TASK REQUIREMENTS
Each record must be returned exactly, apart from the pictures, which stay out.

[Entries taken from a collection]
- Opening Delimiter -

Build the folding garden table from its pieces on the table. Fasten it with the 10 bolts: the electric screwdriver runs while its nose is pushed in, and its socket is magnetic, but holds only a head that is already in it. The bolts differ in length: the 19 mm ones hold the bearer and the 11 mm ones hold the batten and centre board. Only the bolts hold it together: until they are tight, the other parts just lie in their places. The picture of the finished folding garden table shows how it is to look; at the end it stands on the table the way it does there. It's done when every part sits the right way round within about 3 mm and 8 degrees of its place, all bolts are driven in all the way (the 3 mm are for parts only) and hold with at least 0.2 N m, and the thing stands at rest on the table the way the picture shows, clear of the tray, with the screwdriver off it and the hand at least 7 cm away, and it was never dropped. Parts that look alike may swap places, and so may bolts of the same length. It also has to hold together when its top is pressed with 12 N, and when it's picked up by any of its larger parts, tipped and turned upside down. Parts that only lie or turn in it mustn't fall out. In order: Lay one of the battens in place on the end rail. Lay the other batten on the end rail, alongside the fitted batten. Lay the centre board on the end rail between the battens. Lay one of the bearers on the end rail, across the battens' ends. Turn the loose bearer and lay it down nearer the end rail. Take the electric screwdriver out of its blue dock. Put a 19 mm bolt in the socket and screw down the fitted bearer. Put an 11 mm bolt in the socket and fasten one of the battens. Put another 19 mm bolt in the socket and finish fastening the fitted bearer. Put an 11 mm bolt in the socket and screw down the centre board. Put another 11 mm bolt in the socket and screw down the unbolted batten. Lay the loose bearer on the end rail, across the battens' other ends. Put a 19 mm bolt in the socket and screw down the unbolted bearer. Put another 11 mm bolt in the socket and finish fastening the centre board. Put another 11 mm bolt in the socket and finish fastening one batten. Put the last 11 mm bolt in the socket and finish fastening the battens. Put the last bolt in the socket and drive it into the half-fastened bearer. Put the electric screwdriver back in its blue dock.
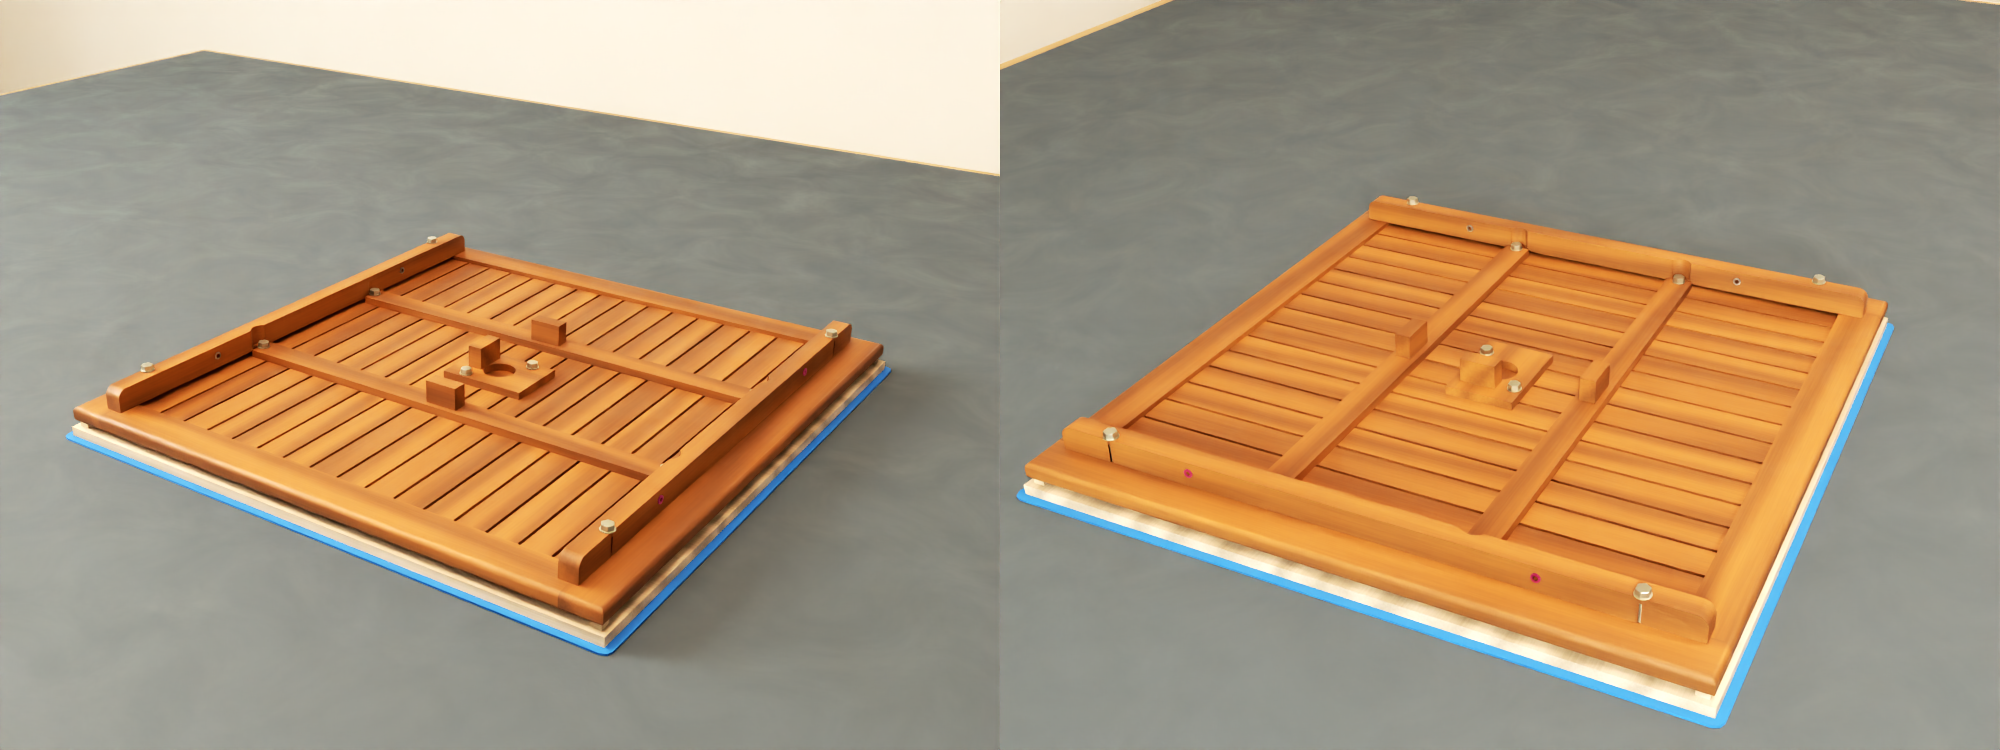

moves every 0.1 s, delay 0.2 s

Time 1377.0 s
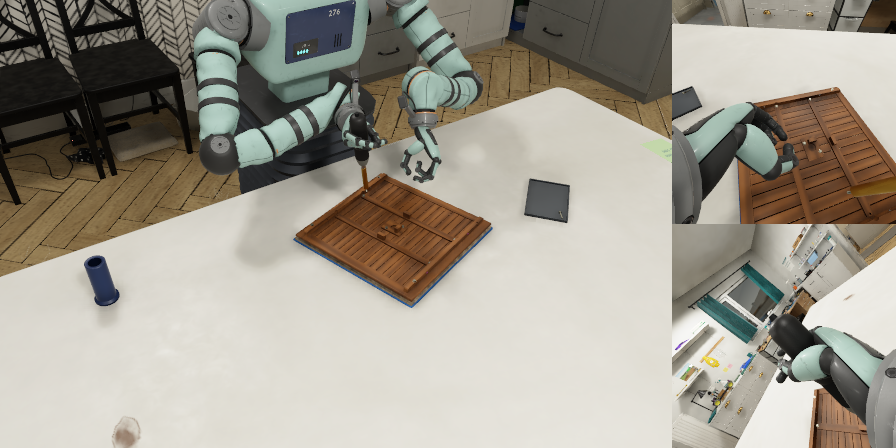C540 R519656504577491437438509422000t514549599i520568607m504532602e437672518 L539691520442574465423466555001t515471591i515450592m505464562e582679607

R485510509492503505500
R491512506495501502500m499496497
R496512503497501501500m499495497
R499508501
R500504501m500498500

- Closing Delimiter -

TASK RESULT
Build the folding garden table from its pieces on the table. Fasten it with the 10 bolts: the electric screwdriver runs while its nose is pushed in, and its socket is magnetic, but holds only a head that is already in it. The bolts differ in length: the 19 mm ones hold the bearer and the 11 mm ones hold the batten and centre board. Only the bolts hold it together: until they are tight, the other parts just lie in their places. The picture of the finished folding garden table shows how it is to look; at the end it stands on the table the way it does there. It's done when every part sits the right way round within about 3 mm and 8 degrees of its place, all bolts are driven in all the way (the 3 mm are for parts only) and hold with at least 0.2 N m, and the thing stands at rest on the table the way the picture shows, clear of the tray, with the screwdriver off it and the hand at least 7 cm away, and it was never dropped. Parts that look alike may swap places, and so may bolts of the same length. It also has to hold together when its top is pressed with 12 N, and when it's picked up by any of its larger parts, tipped and turned upside down. Parts that only lie or turn in it mustn't fall out. In order: Lay one of the battens in place on the end rail. Lay the other batten on the end rail, alongside the fitted batten. Lay the centre board on the end rail between the battens. Lay one of the bearers on the end rail, across the battens' ends. Turn the loose bearer and lay it down nearer the end rail. Take the electric screwdriver out of its blue dock. Put a 19 mm bolt in the socket and screw down the fitted bearer. Put an 11 mm bolt in the socket and fasten one of the battens. Put another 19 mm bolt in the socket and finish fastening the fitted bearer. Put an 11 mm bolt in the socket and screw down the centre board. Put another 11 mm bolt in the socket and screw down the unbolted batten. Lay the loose bearer on the end rail, across the battens' other ends. Put a 19 mm bolt in the socket and screw down the unbolted bearer. Put another 11 mm bolt in the socket and finish fastening the centre board. Put another 11 mm bolt in the socket and finish fastening one batten. Put the last 11 mm bolt in the socket and finish fastening the battens. Put the last bolt in the socket and drive it into the half-fastened bearer. Put the electric screwdriver back in its blue dock.

moves every 0.1 s, delay 0.2 s

Time 1377.0 s
C540 R519656504577491437438509422000t514549599i520568607m504532602e437672518 L539691520442574465423466555001t515471591i515450592m505464562e582679607

R485510509492503505500
R491512506495501502500m499496497
R496512503497501501500m499495497
R499508501
R500504501m500498500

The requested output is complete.